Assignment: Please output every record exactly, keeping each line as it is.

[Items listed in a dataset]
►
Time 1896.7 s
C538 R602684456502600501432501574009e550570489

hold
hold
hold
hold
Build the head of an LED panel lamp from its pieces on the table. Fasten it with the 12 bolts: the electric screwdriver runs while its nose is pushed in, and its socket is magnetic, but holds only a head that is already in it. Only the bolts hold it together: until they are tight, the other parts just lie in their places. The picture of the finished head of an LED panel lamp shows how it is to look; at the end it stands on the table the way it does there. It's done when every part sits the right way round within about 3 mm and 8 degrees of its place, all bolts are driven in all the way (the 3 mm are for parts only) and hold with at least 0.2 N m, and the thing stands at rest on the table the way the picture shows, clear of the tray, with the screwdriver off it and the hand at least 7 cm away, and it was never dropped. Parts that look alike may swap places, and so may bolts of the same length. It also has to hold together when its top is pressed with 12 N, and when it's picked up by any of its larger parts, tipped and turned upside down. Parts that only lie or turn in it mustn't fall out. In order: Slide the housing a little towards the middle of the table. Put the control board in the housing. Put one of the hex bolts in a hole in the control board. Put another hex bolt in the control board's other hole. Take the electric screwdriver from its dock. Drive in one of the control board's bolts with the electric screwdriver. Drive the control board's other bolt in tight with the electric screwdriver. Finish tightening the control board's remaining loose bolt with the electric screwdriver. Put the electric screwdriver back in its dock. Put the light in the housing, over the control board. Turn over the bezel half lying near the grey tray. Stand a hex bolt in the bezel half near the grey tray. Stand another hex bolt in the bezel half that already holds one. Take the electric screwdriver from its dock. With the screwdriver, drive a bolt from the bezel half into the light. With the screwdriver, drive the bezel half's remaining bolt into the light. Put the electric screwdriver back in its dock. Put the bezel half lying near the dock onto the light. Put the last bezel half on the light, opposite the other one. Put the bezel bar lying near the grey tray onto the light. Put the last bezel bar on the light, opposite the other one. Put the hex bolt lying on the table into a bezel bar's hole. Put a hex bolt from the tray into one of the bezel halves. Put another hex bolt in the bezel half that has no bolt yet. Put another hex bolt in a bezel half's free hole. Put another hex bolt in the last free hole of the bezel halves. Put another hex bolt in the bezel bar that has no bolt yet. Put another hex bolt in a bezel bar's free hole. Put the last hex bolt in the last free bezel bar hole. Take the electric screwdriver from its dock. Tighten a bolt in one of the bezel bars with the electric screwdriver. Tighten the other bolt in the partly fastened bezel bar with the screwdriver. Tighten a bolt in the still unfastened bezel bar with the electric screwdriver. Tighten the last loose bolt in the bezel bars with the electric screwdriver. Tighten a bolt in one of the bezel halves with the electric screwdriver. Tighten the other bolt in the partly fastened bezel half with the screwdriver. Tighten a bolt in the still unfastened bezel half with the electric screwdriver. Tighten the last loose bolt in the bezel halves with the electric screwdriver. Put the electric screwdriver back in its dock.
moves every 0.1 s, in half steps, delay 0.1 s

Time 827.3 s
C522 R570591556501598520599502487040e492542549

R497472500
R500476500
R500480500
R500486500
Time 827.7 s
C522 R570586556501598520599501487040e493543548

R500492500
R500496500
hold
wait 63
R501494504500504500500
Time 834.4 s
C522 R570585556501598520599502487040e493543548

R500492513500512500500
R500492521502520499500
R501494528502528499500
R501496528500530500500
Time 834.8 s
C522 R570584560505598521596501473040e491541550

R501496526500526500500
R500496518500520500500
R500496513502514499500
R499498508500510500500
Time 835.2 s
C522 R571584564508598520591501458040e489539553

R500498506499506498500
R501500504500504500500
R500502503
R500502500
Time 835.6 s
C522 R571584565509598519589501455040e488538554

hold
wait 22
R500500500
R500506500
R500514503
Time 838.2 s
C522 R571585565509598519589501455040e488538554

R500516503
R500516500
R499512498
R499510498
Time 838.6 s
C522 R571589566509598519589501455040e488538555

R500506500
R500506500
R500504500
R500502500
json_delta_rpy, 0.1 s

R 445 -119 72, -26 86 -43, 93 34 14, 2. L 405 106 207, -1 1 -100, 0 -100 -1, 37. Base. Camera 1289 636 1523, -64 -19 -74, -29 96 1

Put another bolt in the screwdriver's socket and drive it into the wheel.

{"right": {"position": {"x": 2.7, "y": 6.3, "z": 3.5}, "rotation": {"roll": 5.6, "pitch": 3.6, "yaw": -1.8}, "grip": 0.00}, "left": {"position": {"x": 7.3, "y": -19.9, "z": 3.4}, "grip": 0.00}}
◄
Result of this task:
Time 1896.7 s
C538 R602684456502600501432501574009e550570489

hold
hold
hold
hold
Build the head of an LED panel lamp from its pieces on the table. Fasten it with the 12 bolts: the electric screwdriver runs while its nose is pushed in, and its socket is magnetic, but holds only a head that is already in it. Only the bolts hold it together: until they are tight, the other parts just lie in their places. The picture of the finished head of an LED panel lamp shows how it is to look; at the end it stands on the table the way it does there. It's done when every part sits the right way round within about 3 mm and 8 degrees of its place, all bolts are driven in all the way (the 3 mm are for parts only) and hold with at least 0.2 N m, and the thing stands at rest on the table the way the picture shows, clear of the tray, with the screwdriver off it and the hand at least 7 cm away, and it was never dropped. Parts that look alike may swap places, and so may bolts of the same length. It also has to hold together when its top is pressed with 12 N, and when it's picked up by any of its larger parts, tipped and turned upside down. Parts that only lie or turn in it mustn't fall out. In order: Slide the housing a little towards the middle of the table. Put the control board in the housing. Put one of the hex bolts in a hole in the control board. Put another hex bolt in the control board's other hole. Take the electric screwdriver from its dock. Drive in one of the control board's bolts with the electric screwdriver. Drive the control board's other bolt in tight with the electric screwdriver. Finish tightening the control board's remaining loose bolt with the electric screwdriver. Put the electric screwdriver back in its dock. Put the light in the housing, over the control board. Turn over the bezel half lying near the grey tray. Stand a hex bolt in the bezel half near the grey tray. Stand another hex bolt in the bezel half that already holds one. Take the electric screwdriver from its dock. With the screwdriver, drive a bolt from the bezel half into the light. With the screwdriver, drive the bezel half's remaining bolt into the light. Put the electric screwdriver back in its dock. Put the bezel half lying near the dock onto the light. Put the last bezel half on the light, opposite the other one. Put the bezel bar lying near the grey tray onto the light. Put the last bezel bar on the light, opposite the other one. Put the hex bolt lying on the table into a bezel bar's hole. Put a hex bolt from the tray into one of the bezel halves. Put another hex bolt in the bezel half that has no bolt yet. Put another hex bolt in a bezel half's free hole. Put another hex bolt in the last free hole of the bezel halves. Put another hex bolt in the bezel bar that has no bolt yet. Put another hex bolt in a bezel bar's free hole. Put the last hex bolt in the last free bezel bar hole. Take the electric screwdriver from its dock. Tighten a bolt in one of the bezel bars with the electric screwdriver. Tighten the other bolt in the partly fastened bezel bar with the screwdriver. Tighten a bolt in the still unfastened bezel bar with the electric screwdriver. Tighten the last loose bolt in the bezel bars with the electric screwdriver. Tighten a bolt in one of the bezel halves with the electric screwdriver. Tighten the other bolt in the partly fastened bezel half with the screwdriver. Tighten a bolt in the still unfastened bezel half with the electric screwdriver. Tighten the last loose bolt in the bezel halves with the electric screwdriver. Put the electric screwdriver back in its dock.
moves every 0.1 s, in half steps, delay 0.1 s

Time 827.3 s
C522 R570591556501598520599502487040e492542549

R497472500
R500476500
R500480500
R500486500
Time 827.7 s
C522 R570586556501598520599501487040e493543548

R500492500
R500496500
hold
wait 63
R501494504500504500500
Time 834.4 s
C522 R570585556501598520599502487040e493543548

R500492513500512500500
R500492521502520499500
R501494528502528499500
R501496528500530500500
Time 834.8 s
C522 R570584560505598521596501473040e491541550

R501496526500526500500
R500496518500520500500
R500496513502514499500
R499498508500510500500
Time 835.2 s
C522 R571584564508598520591501458040e489539553

R500498506499506498500
R501500504500504500500
R500502503
R500502500
Time 835.6 s
C522 R571584565509598519589501455040e488538554

hold
wait 22
R500500500
R500506500
R500514503
Time 838.2 s
C522 R571585565509598519589501455040e488538554

R500516503
R500516500
R499512498
R499510498
Time 838.6 s
C522 R571589566509598519589501455040e488538555

R500506500
R500506500
R500504500
R500502500
json_delta_rpy, 0.1 s

R 445 -119 72, -26 86 -43, 93 34 14, 2. L 405 106 207, -1 1 -100, 0 -100 -1, 37. Base. Camera 1289 636 1523, -64 -19 -74, -29 96 1

Put another bolt in the screwdriver's socket and drive it into the wheel.

{"right": {"position": {"x": 2.7, "y": 6.3, "z": 3.5}, "rotation": {"roll": 5.6, "pitch": 3.6, "yaw": -1.8}, "grip": 0.00}, "left": {"position": {"x": 7.3, "y": -19.9, "z": 3.4}, "grip": 0.00}}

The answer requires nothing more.